Mel and Claire reinforce Claire's sandals with more duct tape and set off for the waterfall around the next mountain in the morning.  Katy and I linger at breakfast.  I wish I could have every breakfast overlooking those rice terraces.  A local guy named Hubert tells us about possible hikes in the area, including the snakes through the mountains, passing two more villages and will eventually deposit us back in Banaue for tomorrow's night bus back to Manila.  We deliberate and decide to go for it.  I imagine we will be going along rice terraces in a reasonably level path around the mountains.  ...  After barely making it down, up, down, up, and dowwwwn to the waterfall, I begin to have visions of lying in a rice paddy begging Katy and Hubert to leave me, just leave me to die here.  We make it back out of the waterfall canyon.  I apologize to Hubert, but I just don't think I can make it to the villages.  I am going back to Rita's.  He tries hard to talk me out of it but eventually acquiesces, and we head back.  Back at Rita's, we shower and get invites to the dinner for Rita's rice harvesters.  It is ginger chicken stew and a heaping plate of rice.  Delicious.  After reading by solar powered light due to a brown-out, we head to bed early.  Some hours later Katy wakes me up and illuminates with her head lamp a rat-sized cockroach twitching finger-length feelers on the light fixture directly above our faces.  Katy is quite understandably concerned about the cockroach's ability to stick to the ceiling and what might happen should it suddenly lose it's ceiling-sticking powers.  Though the thought of sharing a bed with a bug the size of a rodent was of some concern to me, I had been soundly asleep.  I think I mumbled something that I can only hope was appropriately sympathetic before falling back to sleep.

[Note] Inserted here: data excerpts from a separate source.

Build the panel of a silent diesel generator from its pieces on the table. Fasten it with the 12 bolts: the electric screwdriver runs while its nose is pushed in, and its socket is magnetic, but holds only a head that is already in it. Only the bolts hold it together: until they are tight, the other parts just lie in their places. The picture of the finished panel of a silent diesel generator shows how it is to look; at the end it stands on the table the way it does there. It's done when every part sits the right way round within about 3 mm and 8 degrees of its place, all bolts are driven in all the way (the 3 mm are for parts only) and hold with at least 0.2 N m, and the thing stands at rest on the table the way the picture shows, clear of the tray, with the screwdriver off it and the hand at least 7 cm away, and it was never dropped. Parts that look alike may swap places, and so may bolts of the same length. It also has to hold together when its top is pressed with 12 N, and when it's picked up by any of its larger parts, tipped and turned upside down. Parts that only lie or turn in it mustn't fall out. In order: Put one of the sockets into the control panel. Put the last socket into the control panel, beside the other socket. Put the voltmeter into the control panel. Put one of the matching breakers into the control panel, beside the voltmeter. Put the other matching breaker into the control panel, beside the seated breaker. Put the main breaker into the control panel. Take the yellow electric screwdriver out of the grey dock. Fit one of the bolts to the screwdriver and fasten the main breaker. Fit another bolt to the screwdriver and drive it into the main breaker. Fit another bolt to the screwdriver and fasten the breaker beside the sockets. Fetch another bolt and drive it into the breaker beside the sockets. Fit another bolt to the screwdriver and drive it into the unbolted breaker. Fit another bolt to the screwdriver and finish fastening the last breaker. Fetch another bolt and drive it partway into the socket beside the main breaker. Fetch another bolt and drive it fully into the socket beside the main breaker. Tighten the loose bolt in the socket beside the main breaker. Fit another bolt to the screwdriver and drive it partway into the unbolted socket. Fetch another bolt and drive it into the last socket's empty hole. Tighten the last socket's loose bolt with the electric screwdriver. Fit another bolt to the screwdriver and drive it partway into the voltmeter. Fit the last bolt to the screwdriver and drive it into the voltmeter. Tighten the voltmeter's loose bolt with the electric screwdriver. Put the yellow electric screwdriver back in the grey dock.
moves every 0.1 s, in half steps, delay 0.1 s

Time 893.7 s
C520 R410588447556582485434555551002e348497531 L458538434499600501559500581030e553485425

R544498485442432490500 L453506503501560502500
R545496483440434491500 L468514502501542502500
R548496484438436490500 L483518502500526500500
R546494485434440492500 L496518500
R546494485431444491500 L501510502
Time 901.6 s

breakfast, sweaty and ready for a swim, jungle waterfall, on the way back to Rita's before the storm rolled in and I was REALLY glad I wasn't stuck up a mountain crying in a rice paddy





  

Day 5 - Tuesday, August 9th

We wake up early and set off back to The Junction, and possibly back to Banaue as jeepneys are crazy expensive if you are not sharing one, and it's only an extra 10 kilometers along a quite reasonable road.  We arrive back at The Junction after much marveling over the views.  We get swindled by a tiny basket-making grandmother named Soledad who sells me a small basket and good luck charm necklace for 500 pesos.  After walking back the 10 kilometers to Banaue we notice similar baskets and necklaces in a gift shop for 200 pesos and 50 pesos respectively.  But she was cute, and our baskets are most certainly of better quality.  We get lunch and a room with a hot shower, though it is more like a trickle.  We wash off layers of dust, sweat, and sunscreen, repack, eat dinner, and get back on a bus to Manila.  This one has neither the Arctic air conditioning nor the movies nor the music.  I kind of miss the movies and music as sleeping is not made any easier by the added lurching of going down a mountain.

last view of Rita's lovely guesthouse, the road to Banaue, us and Soledad, the views on the walk back... much better than from the inside of a jeepney




That's all for now.  I'd add more, but it's past midnight, and I have a 5:55 am train to the Cambodian border.